Month: April 2020

Safe Harbour in a Storm

Posted on by Chris

On Wednesday it was headline news in Luxembourg where I was working with clients: the European Court of Justice had struck down the Safe Harbor agreement. Max Schrems had won a battle with Facebook and the Irish data protection authorities.

The court ruling that European Commission Decision 2000/520 is invalid means that we can no longer share data easily with US colleagues: Texting your New York colleague with your UK donor’s data of birth just became illegal.

There have always been two routes to data transfer from the EU to the USA: Safe Harbor, and the use of a model contract. The latter route is still open, according to the lawyers; there are useful posts on the ruling and its implications from Norton Rose here and from Clifford Chance here.

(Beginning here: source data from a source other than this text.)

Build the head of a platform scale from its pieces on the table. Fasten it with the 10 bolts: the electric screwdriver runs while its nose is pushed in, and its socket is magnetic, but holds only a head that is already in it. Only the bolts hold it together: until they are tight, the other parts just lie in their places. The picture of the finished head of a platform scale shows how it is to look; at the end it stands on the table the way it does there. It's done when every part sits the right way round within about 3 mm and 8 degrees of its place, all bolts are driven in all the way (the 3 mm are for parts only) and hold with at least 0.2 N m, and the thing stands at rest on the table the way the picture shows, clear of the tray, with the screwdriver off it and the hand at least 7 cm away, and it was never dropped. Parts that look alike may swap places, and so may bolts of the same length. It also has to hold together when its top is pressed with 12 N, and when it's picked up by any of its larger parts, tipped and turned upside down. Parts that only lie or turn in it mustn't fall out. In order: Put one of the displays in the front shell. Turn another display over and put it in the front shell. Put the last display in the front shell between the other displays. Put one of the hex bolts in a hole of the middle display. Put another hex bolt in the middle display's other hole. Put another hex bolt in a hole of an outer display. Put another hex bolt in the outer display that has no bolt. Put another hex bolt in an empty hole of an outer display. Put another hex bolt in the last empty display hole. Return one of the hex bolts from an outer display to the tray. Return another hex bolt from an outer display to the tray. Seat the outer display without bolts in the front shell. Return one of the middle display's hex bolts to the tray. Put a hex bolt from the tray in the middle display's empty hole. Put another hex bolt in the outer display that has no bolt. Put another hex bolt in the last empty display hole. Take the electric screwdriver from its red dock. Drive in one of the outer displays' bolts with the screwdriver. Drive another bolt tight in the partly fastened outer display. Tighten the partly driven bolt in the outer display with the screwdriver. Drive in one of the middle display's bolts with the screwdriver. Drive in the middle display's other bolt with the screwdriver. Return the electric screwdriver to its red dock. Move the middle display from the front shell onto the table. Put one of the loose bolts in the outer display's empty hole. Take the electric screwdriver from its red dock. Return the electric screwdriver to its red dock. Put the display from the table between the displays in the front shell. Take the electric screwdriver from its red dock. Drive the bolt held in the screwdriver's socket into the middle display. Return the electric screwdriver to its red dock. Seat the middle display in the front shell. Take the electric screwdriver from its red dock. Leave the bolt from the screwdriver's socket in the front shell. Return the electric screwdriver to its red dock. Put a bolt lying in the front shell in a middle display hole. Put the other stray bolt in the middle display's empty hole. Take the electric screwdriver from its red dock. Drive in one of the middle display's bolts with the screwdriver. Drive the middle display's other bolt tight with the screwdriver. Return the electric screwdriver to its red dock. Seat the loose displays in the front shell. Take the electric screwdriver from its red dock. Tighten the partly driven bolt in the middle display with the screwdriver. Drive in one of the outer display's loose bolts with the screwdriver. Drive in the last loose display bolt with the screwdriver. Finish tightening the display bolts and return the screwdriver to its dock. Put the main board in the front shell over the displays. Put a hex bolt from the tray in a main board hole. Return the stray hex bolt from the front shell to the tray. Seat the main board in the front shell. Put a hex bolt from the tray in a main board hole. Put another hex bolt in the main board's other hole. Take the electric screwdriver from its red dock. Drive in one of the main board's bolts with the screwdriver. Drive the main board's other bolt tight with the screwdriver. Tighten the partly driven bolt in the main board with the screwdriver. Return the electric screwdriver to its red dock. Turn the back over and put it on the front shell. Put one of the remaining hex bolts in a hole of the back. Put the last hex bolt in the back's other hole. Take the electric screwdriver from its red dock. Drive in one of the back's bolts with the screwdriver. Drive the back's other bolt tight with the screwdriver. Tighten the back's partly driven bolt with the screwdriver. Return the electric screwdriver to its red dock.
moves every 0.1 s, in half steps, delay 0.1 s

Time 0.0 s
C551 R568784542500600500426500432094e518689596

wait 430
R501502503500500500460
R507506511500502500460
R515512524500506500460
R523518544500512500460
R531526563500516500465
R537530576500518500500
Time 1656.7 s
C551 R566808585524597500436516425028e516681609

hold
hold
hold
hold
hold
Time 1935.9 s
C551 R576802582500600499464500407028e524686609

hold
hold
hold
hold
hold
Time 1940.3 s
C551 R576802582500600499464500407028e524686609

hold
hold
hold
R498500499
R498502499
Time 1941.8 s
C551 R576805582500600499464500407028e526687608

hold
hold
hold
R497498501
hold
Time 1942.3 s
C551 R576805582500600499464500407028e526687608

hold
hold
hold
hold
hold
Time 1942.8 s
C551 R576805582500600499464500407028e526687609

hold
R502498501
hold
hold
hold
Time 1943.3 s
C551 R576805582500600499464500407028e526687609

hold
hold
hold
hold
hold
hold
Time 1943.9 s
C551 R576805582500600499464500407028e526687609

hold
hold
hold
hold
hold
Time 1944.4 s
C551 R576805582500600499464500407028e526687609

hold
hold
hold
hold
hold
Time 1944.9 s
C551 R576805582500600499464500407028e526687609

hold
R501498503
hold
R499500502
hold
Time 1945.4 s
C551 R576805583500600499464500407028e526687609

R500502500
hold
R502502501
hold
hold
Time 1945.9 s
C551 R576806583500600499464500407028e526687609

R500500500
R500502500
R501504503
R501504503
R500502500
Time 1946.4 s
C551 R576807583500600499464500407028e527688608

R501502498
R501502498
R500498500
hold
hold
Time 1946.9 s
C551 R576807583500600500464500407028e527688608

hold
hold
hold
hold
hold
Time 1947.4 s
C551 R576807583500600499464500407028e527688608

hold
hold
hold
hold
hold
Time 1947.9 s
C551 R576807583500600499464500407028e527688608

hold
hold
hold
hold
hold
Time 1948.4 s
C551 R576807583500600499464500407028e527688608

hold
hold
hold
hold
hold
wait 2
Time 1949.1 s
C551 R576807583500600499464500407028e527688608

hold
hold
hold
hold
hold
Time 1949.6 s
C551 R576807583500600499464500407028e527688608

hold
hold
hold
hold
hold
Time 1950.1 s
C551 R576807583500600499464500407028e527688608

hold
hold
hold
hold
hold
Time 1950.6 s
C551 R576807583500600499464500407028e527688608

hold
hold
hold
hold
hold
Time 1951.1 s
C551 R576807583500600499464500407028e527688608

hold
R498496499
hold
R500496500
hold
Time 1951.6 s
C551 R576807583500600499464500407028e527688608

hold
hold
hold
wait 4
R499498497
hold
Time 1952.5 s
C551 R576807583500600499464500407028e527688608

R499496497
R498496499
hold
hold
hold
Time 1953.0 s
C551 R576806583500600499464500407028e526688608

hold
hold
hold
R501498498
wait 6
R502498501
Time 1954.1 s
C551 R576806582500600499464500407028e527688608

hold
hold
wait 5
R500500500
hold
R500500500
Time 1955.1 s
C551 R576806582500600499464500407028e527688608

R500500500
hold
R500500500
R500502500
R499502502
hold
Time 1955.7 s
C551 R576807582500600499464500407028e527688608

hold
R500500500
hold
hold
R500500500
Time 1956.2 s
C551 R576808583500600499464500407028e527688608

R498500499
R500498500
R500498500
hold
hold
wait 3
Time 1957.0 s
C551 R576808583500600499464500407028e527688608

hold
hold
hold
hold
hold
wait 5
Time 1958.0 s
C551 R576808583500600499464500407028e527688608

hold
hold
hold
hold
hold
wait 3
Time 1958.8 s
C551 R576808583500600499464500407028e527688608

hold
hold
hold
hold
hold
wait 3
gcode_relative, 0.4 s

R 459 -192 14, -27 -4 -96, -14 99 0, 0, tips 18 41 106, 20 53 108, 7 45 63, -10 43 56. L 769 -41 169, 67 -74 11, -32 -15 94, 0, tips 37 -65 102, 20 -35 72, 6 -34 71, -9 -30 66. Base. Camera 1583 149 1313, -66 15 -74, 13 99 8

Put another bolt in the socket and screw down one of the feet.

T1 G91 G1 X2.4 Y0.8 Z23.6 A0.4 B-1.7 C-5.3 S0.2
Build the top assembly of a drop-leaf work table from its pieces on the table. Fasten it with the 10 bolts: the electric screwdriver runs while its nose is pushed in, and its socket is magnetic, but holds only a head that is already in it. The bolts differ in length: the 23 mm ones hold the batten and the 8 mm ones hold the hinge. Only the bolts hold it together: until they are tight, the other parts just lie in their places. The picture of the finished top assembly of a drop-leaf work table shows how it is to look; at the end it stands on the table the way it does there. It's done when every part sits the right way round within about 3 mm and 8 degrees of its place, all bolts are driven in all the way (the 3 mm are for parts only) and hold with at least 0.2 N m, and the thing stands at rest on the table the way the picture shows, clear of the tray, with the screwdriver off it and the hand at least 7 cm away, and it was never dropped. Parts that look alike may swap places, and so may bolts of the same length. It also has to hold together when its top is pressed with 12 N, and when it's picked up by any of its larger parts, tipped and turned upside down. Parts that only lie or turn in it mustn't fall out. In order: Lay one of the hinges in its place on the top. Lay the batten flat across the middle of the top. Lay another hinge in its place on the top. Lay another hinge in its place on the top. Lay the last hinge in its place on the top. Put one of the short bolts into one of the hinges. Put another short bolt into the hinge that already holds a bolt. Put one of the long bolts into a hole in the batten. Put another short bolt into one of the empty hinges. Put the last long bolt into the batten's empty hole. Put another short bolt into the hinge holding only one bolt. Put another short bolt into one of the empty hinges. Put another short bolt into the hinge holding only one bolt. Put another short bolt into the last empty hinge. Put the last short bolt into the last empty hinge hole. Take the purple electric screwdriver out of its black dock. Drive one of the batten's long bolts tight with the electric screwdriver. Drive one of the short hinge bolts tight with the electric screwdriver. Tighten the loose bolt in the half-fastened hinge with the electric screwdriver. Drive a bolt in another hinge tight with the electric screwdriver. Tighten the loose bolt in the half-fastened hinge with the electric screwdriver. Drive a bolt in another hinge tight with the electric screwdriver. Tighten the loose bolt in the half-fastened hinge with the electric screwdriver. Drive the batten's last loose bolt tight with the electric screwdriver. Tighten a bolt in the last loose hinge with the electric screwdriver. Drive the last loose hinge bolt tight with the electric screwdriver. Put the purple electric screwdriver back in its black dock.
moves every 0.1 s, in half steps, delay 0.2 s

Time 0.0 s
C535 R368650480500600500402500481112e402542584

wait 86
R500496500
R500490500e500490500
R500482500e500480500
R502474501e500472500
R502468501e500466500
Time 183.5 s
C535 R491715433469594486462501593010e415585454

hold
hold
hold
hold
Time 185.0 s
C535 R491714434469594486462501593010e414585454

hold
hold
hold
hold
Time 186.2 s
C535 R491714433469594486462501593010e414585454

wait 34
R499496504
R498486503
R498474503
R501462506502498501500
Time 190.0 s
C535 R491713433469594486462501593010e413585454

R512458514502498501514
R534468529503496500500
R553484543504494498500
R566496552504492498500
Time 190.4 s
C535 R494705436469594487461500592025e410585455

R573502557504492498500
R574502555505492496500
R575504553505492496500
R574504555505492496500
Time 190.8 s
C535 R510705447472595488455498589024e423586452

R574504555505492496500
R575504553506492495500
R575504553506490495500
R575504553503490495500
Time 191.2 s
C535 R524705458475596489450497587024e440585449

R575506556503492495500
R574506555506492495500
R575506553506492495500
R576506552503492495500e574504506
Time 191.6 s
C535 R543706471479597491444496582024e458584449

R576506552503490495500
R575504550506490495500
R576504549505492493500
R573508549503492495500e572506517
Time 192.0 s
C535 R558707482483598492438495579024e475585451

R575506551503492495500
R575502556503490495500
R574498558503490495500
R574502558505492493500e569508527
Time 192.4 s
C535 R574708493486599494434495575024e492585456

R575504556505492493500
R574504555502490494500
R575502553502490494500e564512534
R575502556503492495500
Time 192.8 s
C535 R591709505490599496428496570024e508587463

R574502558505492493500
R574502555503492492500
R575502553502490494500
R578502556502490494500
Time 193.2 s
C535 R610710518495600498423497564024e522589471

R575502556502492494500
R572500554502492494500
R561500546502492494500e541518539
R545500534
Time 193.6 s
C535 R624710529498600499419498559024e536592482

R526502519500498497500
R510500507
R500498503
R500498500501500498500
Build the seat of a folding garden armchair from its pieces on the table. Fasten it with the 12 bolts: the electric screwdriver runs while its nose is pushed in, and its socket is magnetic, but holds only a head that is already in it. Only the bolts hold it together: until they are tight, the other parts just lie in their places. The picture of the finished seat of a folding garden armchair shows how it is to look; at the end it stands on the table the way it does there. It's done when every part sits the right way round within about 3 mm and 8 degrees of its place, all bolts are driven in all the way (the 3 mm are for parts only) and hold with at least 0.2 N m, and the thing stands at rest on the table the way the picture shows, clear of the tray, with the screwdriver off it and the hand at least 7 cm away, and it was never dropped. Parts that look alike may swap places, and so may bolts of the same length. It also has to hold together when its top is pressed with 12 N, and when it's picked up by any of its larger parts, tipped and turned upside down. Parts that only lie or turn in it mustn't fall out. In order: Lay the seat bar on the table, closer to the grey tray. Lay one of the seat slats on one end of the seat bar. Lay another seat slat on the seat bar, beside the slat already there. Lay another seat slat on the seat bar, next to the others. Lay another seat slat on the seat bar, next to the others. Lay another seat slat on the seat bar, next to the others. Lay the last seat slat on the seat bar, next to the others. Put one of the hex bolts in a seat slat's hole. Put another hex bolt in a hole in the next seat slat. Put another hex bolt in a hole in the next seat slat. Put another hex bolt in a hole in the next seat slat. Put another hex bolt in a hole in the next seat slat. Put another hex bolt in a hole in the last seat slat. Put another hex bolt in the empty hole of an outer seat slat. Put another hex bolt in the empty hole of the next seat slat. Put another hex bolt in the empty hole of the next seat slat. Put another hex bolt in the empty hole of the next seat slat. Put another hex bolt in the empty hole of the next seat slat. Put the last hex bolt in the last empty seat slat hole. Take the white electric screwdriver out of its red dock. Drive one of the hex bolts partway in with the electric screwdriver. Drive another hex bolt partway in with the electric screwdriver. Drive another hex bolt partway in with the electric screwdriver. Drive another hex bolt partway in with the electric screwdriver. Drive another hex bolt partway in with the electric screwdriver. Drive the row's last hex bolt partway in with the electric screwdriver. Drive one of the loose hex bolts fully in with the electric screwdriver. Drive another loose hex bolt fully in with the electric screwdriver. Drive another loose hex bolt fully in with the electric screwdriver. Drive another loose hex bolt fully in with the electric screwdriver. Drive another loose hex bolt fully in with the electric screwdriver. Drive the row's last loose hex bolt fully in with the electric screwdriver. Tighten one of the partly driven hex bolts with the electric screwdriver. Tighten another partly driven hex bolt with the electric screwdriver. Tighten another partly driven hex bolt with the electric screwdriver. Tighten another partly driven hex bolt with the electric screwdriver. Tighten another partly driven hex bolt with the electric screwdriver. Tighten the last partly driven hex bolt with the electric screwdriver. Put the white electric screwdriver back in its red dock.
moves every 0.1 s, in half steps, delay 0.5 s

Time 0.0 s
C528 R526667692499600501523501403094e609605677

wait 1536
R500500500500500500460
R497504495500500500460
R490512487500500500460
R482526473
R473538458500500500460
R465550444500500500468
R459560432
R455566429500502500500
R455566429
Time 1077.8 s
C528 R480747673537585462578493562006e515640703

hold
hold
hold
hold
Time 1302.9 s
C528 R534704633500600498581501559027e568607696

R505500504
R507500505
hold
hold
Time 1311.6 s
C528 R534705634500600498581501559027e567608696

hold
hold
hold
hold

So how will this affect prospect research, fundraising and philanthropy?

First, it underlines the relevance of employing prospect researchers. Increasingly, prospect researchers are the custodians of personal data relating to potential and actual supporters. We act as the interface between fundraisers who want to know everything about everybody and the law which restricts what we can record and what we can share. Especially, what we can share with colleagues outside the EU.

Second, it reminds us that personal data is personal. There is an increasingly uncertain frontier between what is public and what is private as social media carries more and more of our donor’s lives. At Factary we have long had concerns about the material that people post in their Facebook pages, and have excluded it from profiles as a general policy. All of us in prospect research should continue to review and re-review our protocols to ensure that we are up-to-the-minute in data protection.

Third, it will mean some hard work over the coming weeks for organisations (universities, arts and culture, NGOs…) with sisters outside the EU (for example, your “Friends of” organisation in Washington DC) to revise or renew agreements that allow data transfer.

Fourth, it means UK suppliers such as Factary should review their data processes to ensure that all of their data is held inside the EU. At Factary we did this some time ago, and yes, all our data and servers are inside the EU.

Finally, this will be especially difficult time for fundraising and philanthropy. Increasingly philanthropists are international – a home here, a business there, and a foundation somewhere else. To work with a donor who lives in Paris but works out of New York we need to be able to share data quickly and effectively with our team. Our philanthropists (major donors, strategic donors) want us to react quickly and to provide coordinated, joined-up service. That is going to be a delicate, difficult job following this ruling.

The closure of Safe Harbor means choppy seas for all of us.